Ein Anspruch auf (Aufstockungs-)Unterhalt kann auch dadurch entstehen, dass das Einkommen des Ehegatten, der für den Kindesunterhalt barunterhaltspflichtig ist, unter das Einkommen des kinderbetreuenden Ehegatten absinkt, weil der Kindesunterhalt vorweg abgezogen wurde.

Der Sachverhalt

Die Beteiligten sind geschiedene Ehegatten. Sie streiten noch um Trennungsunterhalt für die Zeit ab September 2012.

Die Beteiligten heirateten am 15. April 1996. Aus der Ehe sind zwei Töchter hervorgegangen, die im April 1998 und Oktober 1999 geboren wurden. Die Ehegatten trennten sich im Juli 2011. Die Töchter leben seitdem bei der Antragstellerin (im Folgenden: Ehefrau). Der Antragsgegner (im Folgenden: Ehemann) zahlt für die Kinder Barunterhalt.

Die Ehefrau ist Beamtin im mittleren Dienst und derzeit mit einer Arbeitszeit von 70 % beschäftigt. Sie ist Alleineigentümerin eines Zweifamilienhauses. Die darin befindliche vormalige Ehewohnung wird weiter von ihr und den Töchtern bewohnt, die weitere Wohnung ist vermietet. Der Ehemann ist Stahlbauschlosser.

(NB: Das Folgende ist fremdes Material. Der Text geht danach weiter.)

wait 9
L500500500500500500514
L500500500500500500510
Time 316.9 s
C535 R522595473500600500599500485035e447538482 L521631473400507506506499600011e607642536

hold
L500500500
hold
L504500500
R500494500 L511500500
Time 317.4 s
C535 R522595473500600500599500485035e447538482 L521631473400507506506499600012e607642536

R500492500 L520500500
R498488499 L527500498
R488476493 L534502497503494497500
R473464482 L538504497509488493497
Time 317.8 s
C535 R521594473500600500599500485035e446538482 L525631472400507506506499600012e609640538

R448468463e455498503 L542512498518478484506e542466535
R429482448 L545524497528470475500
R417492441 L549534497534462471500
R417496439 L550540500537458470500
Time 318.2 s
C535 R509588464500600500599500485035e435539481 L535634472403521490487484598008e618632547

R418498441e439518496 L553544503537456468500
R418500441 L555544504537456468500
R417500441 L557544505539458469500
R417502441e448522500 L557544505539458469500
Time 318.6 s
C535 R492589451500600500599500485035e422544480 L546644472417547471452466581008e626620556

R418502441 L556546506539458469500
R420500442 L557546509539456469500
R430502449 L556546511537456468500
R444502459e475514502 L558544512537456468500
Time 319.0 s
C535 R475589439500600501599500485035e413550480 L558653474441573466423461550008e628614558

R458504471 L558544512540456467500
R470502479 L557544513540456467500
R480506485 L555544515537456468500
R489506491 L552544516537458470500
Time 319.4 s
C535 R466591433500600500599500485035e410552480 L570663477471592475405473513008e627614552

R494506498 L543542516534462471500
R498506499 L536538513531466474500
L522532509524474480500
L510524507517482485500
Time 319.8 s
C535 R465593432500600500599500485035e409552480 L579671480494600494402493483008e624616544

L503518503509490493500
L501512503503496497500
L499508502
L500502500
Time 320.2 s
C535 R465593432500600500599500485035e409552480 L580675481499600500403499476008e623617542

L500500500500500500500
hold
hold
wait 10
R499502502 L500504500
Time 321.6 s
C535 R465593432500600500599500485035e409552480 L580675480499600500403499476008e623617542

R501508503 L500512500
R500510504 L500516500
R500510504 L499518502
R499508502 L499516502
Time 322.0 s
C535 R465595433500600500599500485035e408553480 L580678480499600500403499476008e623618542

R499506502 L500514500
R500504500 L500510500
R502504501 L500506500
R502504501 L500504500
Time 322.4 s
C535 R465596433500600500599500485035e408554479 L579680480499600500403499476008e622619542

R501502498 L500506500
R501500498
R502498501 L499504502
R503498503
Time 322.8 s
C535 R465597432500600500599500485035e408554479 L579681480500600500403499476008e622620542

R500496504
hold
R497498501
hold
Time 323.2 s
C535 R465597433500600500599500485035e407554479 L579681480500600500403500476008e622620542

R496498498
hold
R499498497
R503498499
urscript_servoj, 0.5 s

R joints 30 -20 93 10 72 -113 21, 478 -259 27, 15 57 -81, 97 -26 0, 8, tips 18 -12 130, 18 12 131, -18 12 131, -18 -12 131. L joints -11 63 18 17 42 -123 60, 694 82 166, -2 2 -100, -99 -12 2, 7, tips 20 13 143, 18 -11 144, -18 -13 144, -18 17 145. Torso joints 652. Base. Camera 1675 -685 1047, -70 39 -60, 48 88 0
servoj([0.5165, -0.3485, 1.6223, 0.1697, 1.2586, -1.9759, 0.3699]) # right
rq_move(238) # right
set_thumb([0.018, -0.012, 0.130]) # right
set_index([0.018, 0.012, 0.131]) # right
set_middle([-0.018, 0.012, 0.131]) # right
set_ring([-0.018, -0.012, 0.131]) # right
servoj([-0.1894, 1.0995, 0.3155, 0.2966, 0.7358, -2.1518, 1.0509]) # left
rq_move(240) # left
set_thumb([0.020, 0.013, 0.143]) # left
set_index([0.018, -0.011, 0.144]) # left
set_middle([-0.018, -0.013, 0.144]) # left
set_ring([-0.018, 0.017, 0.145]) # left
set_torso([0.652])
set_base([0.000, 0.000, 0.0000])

Die Beteiligten haben zunächst wechselseitig Ansprüche auf Trennungsunterhalt geltend gemacht. Das Amtsgericht hat den Antrag der Ehefrau abgewiesen und diese auf den Widerantrag des Ehemanns zur Zahlung rückständigen und laufenden Unterhalts von zuletzt monatlich 308,55 € verpflichtet. Das Oberlandesgericht hat die Beschwerde der Ehefrau, die ihren Unterhaltsantrag nicht weiterverfolgt hat, zurückgewiesen. Dagegen richtet sich deren zugelassene Rechtsbeschwerde, mit welcher sie die Abweisung des Widerantrags erstrebt.

Die Urteilsbegründung

Sinkt das Einkommen des zum Kindesbarunterhalt verpflichteten Ehegatten durch den Abzug des Kindesunterhalts unter das des betreuenden Ehegatten ab, so ist das Entstehen des Anspruchs auf Aufstockungsunterhalt die notwendige Folge. Denn dieser knüpft lediglich an das höhere Einkommen eines Ehegatten an und hat eine Beibehaltung des ehelichen Lebensstandards zum Ziel.

Kindesunterhalt und Ehegattenunterhalt haben unterschiedliche Zielsetzung

Der auf Seiten des kinderbetreuenden Ehegatten entstehenden Belastung ist im Rahmen der Bemessung seiner Erwerbsobliegenheit und durch die (teilweise) Nichtberücksichtigung überobligatorisch erzielten Einkommens Rechnung zu tragen.
Unterhalt ist stets zeitbezogen zu ermitteln und im Verfahren geltend zu machen. Fordert der Unterhaltsberechtigte für bestimmte Zeiträume zu viel Unterhalt, so ist sein Antrag insoweit abzuweisen und kann nicht mit anderen Zeiträumen verrechnet werden, in denen er weniger verlangt, als ihm zusteht.